Answers and insights

The Financial Advisor's Guide to Being Normal

June 27, 2017

Financial advisor
Most financial advisors have a hard time being normal - at least in their marketing messaging.

Here are a few examples from real financial advisor websites:

"We offer a range of comprehensive planning services paired with a conservative investment philosophy personalized to both the near- and long-term future you envision."

"We help you get organized, develop sound financial strategies aligned with your personal values and goals, and then show you how to implement these strategies in a cost-effective manner."

"We make specific investment recommendations based on your individual needs, circumstances and goals, not based upon the commissions that a particular financial product might pay."

Um. Okay...but people don't normally speak this way.

It's important to point out here that these lines were pulled from About or Services pages - often the very first paragraph. So this is the introductory stuff. This is hello! A potential client still has yet to hear about the firm's history, expertise, financial strategy, investment options, asset classes, risk profiles, and all the accompanying disclosures. It's only going to get (a lot) more complicated from here!

So why do so many financial firms overcomplicate their message?

There's really just one reason: They think it makes them sound more professional.

In fact, it's likely less about trying to attain some high-brow feel, and more about trying very hard to avoid casual language. They feel that clients won't take them seriously unless they use copious amounts of 'serious' language.

That's completely understandable. And it's also not unique to financial services. Many professional services industries are plagued with this disease. For example in our industry, web design, the rampant problem is overuse of technical web jargon or 'geek speak'. We all know how frustrating and confusing it can be to have someone bury you in tech language, especially right out of the gate. Makes you feel pretty inept - lost before you even begin.

That's exactly how a potential financial services client feels when a website greets them with language like "comprehensive investment management strategies".

The result: many people simply avoid financial advisors/planners altogether, citing a lack of understanding and general mistrust. They simply don't like what they're hearing. And many more find it nearly impossible to choose between advisors because the messaging is so - for lack of a better word - normalized. Advisors are all saying the same things, and talking 'way up here'.

But wait, we use this language and our firm is doing just fine

No one says you can't make all kinds of mistakes in business and still be successful. In fact, a lot of what being successful is about - in life and in business - is learning from and eliminating mistakes.

A financial firm can absolutely be successful and still use this kind of language. However, it's simply not an effective way to communicate with clients or market a business. It's an area where most firms need improvement.
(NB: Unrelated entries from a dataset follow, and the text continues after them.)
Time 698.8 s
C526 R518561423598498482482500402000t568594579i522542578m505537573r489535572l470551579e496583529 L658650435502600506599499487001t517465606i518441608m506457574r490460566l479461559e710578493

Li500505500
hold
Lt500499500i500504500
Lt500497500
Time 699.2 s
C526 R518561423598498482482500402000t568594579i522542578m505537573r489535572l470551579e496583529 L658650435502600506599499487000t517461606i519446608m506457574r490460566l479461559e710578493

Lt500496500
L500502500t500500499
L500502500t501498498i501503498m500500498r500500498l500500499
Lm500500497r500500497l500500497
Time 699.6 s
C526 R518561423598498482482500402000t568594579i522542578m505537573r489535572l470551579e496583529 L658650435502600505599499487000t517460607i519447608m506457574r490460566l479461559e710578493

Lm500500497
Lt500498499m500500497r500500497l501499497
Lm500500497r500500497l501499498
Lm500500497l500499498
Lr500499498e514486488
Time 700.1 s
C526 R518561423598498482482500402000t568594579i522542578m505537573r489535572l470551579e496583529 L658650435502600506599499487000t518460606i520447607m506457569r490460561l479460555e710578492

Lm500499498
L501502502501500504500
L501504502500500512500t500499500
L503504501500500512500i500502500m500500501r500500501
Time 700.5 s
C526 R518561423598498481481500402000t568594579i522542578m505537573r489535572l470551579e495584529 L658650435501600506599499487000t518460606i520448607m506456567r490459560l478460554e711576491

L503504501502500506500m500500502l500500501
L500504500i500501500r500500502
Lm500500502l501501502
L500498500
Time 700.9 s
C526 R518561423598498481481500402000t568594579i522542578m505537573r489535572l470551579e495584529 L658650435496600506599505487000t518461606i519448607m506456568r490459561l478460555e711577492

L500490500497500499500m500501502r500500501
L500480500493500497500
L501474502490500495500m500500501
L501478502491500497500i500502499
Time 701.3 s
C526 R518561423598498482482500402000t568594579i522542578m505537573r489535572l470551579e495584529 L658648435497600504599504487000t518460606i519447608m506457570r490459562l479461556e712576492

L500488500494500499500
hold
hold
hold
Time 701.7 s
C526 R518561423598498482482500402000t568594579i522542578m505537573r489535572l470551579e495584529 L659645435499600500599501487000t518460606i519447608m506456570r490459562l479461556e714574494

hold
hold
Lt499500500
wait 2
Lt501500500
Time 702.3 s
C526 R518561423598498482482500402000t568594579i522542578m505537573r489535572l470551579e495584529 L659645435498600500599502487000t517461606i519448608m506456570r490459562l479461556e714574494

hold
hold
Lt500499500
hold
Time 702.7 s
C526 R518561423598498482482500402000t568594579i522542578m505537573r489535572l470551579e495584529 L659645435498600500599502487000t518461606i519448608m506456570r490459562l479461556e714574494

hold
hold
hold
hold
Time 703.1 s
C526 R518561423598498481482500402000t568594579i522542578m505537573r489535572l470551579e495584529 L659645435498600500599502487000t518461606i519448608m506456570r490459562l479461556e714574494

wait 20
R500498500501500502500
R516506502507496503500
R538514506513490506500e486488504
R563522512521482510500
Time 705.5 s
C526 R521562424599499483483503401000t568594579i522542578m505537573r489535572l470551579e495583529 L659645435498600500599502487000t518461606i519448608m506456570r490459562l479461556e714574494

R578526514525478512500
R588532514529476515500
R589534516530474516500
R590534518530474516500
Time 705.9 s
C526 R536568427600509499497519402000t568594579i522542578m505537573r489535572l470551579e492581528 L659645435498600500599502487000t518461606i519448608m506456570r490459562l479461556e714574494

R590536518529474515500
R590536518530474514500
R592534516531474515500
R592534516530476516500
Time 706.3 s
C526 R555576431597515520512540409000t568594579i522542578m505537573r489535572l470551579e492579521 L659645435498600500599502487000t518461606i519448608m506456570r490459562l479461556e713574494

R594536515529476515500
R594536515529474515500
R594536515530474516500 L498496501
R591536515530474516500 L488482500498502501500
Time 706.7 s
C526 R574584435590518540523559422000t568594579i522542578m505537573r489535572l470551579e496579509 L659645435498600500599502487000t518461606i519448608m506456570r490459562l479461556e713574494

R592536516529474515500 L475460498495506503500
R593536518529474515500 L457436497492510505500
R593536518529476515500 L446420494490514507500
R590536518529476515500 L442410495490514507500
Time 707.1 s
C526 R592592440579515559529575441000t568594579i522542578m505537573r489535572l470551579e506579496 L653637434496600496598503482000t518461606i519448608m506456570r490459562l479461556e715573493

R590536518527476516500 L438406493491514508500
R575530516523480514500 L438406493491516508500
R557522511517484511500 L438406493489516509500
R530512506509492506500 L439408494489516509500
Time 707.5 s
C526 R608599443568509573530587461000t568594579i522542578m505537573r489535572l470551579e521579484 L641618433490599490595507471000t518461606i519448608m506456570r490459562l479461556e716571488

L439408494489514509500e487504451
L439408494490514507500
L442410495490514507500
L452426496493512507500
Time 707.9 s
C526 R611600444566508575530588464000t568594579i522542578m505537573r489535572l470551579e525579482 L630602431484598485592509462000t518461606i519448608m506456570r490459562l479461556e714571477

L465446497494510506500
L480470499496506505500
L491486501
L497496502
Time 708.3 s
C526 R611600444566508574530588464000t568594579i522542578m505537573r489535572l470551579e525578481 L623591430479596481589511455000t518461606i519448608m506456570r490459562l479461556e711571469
It's also easy to fix, and can translate into real, immediate gains in the form of more leads and revenue.

This is simply a common mistake that, when fixed, has the power to turn a big minus into a big plus.

So how do we change our language without sounding unprofessional?

First of all, recognize that talking over someone does not come off as 'professional'. It comes off as aloof at best, and often sounds pompous or even deceptive. It feels like doublespeak.

Talking in a 'normal' way doesn't mean becoming sloppy or unprofessional. Normal means what's expected, what people are accustomed to. Changing tone to fit your reader makes your messaging more well received, not unprofessional.

The easy way to do this is to simply pretend you're speaking with the person face to face, and write your marketing that way. Be honest. Be casual. Be normal.

"Put a plan in place" instead of "implementing a strategy".

"Fit what the client is looking for" rather than "aligning with targets".

"Put together a roadmap" instead of a "comprehensive investment philosophy".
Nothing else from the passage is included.